To upgrade the operator manifest version:

  1. Fetch the new manifest for the GKE Autopilot operator from Google.
  2. Replace k8s/infra-services/gcp-config-connector/autopilot-configconnector-operator.yaml with the new file.
  3. Verify the diff is what you expect - new CRD versions, RBAC tweaks, deployment image bumps.
  4. kustomize build k8s/infra-services/gcp-config-connector to confirm it still composes with the existing configconnector.yaml.
  5. Open a PR. The same Kustomization is delivered to every cluster that runs KCC (hub + the three tb-platform spokes via the tb-platform-config-connector-operator ApplicationSet), so the version is bumped fleet-wide in one merge.

Because the config-connector-operator Application is not pruned automatically, a botched upgrade will not strip CRDs - you can revert the PR and Argo will re-apply the previous manifest.
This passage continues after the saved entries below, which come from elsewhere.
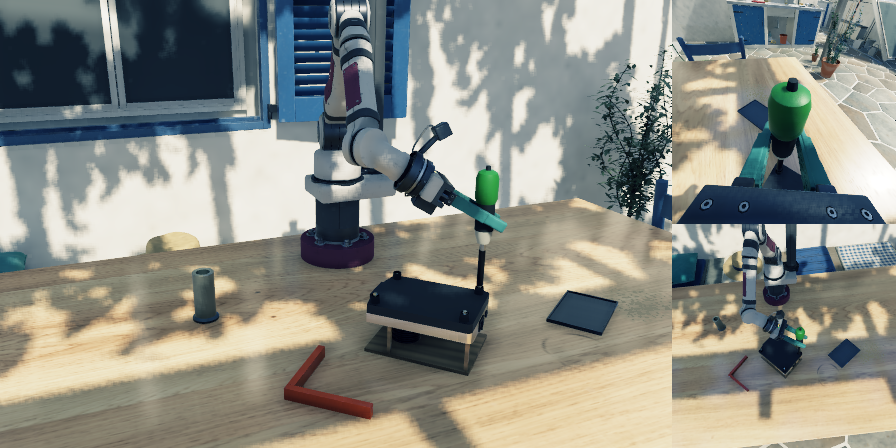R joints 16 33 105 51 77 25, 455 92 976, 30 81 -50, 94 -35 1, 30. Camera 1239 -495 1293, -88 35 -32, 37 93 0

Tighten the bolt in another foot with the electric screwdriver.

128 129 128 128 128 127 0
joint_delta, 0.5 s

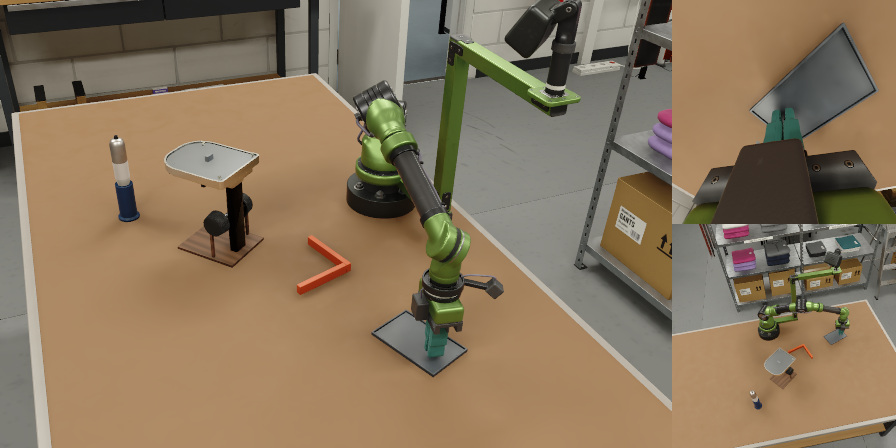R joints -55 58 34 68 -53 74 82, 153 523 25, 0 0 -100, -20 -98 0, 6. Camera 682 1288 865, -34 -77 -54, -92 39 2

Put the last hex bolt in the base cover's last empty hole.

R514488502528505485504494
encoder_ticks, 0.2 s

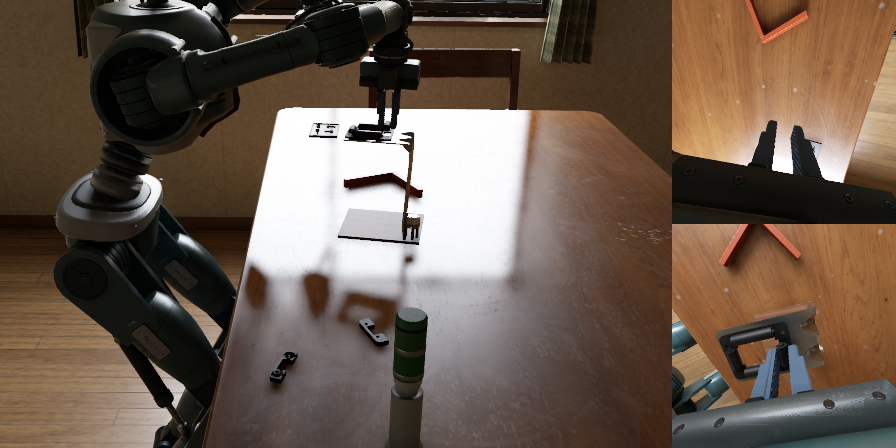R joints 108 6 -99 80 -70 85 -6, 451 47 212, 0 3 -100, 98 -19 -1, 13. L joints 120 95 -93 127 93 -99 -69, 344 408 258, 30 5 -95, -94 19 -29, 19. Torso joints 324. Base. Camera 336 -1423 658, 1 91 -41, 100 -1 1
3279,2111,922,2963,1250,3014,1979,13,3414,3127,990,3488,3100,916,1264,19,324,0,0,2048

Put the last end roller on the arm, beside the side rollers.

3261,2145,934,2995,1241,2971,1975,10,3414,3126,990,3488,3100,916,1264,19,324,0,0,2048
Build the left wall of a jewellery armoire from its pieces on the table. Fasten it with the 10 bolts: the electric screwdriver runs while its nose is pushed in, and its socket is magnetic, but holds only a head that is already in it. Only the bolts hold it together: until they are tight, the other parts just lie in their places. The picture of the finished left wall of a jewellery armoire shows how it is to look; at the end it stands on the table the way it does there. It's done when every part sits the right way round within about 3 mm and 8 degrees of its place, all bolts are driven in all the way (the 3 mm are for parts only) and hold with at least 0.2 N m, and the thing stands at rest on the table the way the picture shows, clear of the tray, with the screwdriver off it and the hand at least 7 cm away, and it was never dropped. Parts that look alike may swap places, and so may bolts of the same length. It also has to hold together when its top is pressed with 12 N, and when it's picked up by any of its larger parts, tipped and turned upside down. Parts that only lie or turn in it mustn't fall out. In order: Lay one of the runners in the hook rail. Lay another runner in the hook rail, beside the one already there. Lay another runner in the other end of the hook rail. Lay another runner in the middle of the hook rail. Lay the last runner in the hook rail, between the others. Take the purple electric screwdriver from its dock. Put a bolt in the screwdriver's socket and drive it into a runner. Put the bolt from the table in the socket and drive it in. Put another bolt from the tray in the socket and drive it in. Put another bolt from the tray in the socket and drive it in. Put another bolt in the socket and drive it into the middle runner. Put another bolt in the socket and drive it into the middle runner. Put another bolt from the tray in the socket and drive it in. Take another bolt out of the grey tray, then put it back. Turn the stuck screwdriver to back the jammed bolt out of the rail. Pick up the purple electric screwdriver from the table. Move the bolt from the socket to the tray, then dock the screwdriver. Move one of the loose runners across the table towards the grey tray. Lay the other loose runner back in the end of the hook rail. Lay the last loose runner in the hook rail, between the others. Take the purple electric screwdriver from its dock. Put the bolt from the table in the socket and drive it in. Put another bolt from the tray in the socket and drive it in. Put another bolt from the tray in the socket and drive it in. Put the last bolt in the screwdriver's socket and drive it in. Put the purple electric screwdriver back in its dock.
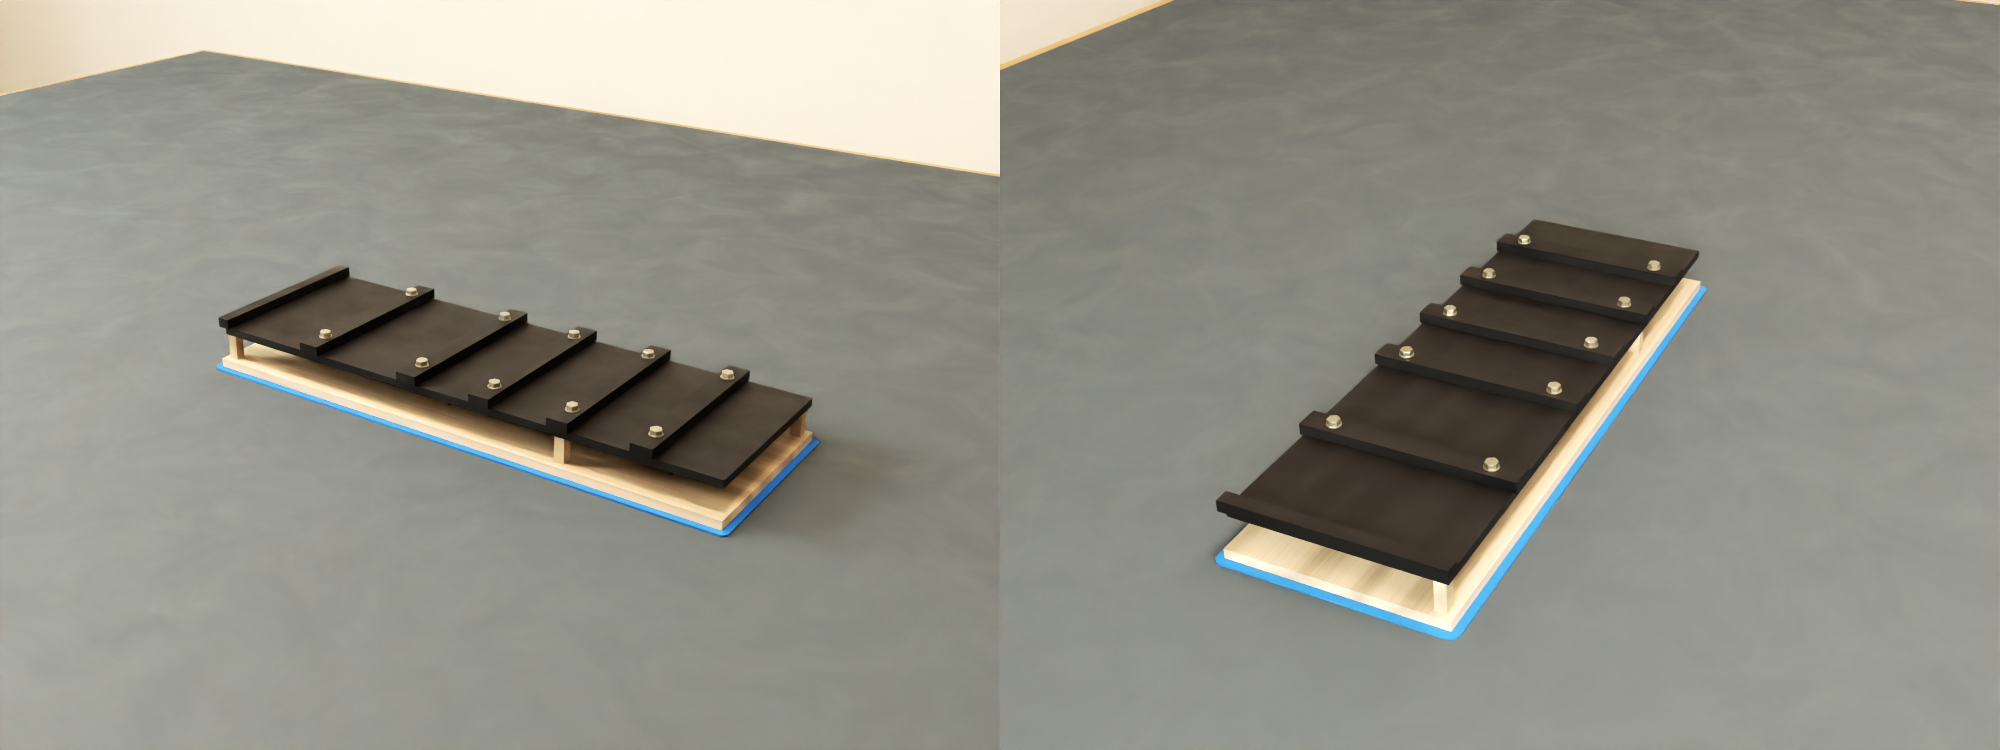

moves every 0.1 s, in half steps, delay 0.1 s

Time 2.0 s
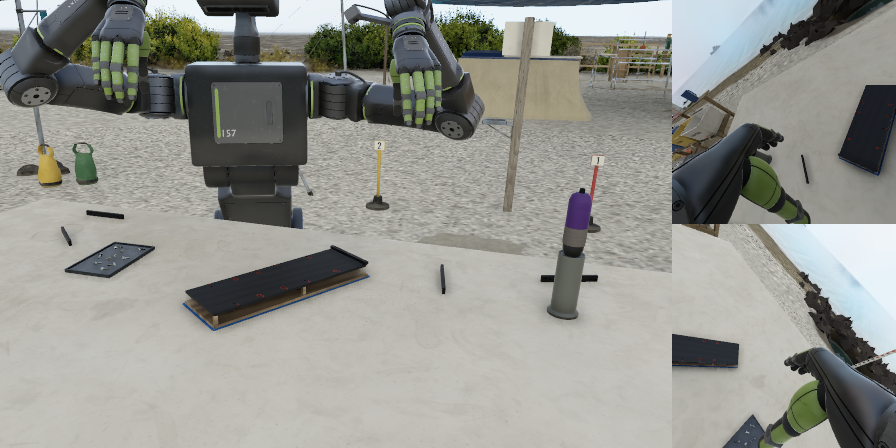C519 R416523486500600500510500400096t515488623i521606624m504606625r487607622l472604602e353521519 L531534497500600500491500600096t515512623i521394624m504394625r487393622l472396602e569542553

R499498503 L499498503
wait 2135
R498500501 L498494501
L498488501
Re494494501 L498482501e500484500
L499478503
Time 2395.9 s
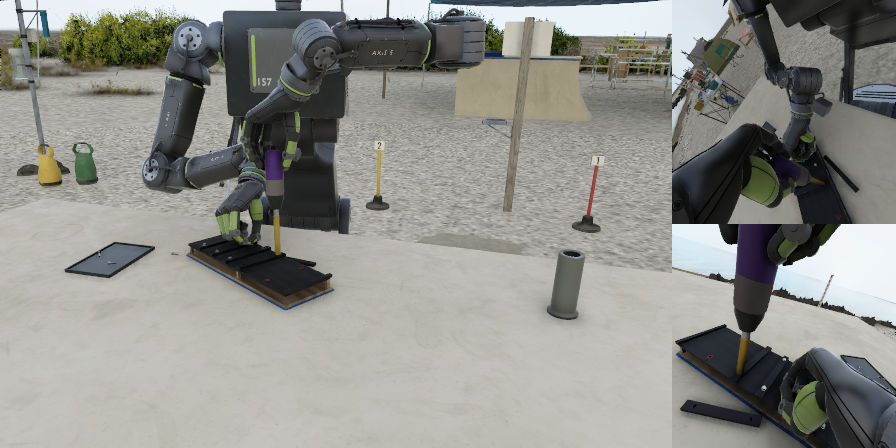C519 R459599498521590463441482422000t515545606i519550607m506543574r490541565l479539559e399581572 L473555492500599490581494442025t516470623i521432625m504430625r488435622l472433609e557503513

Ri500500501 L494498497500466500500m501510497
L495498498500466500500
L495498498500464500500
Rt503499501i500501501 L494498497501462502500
What you can do safely without merging

  • kustomize build <path> - render a tree to YAML for review.
  • kubectl --context=<cluster> get <kind> / describe / logs against any live KCC resource.
  • kubectl -n cnrm-system logs deployment/cnrm-resource-stats-recorder for fleet-wide KCC counts.
  • kubectl -n <ns> get events --sort-by=.lastTimestamp to see KCC’s recent activity in a namespace.

What you must not do

  • Run gcloud or kubectl to mutate state directly.
  • kubectl apply a KCC manifest from your laptop.
  • kubectl delete a KCC resource without first removing the manifest from Git - Argo will re-sync the deletion away, or worse, prune the resource on its own schedule.
  • Edit any of the auto-generated argocd-ha manifests in k8s/infra-services/argocd/base/ or the KCC operator CRDs in autopilot-configconnector-operator.yaml (regenerate by replacing the whole file with the upstream version).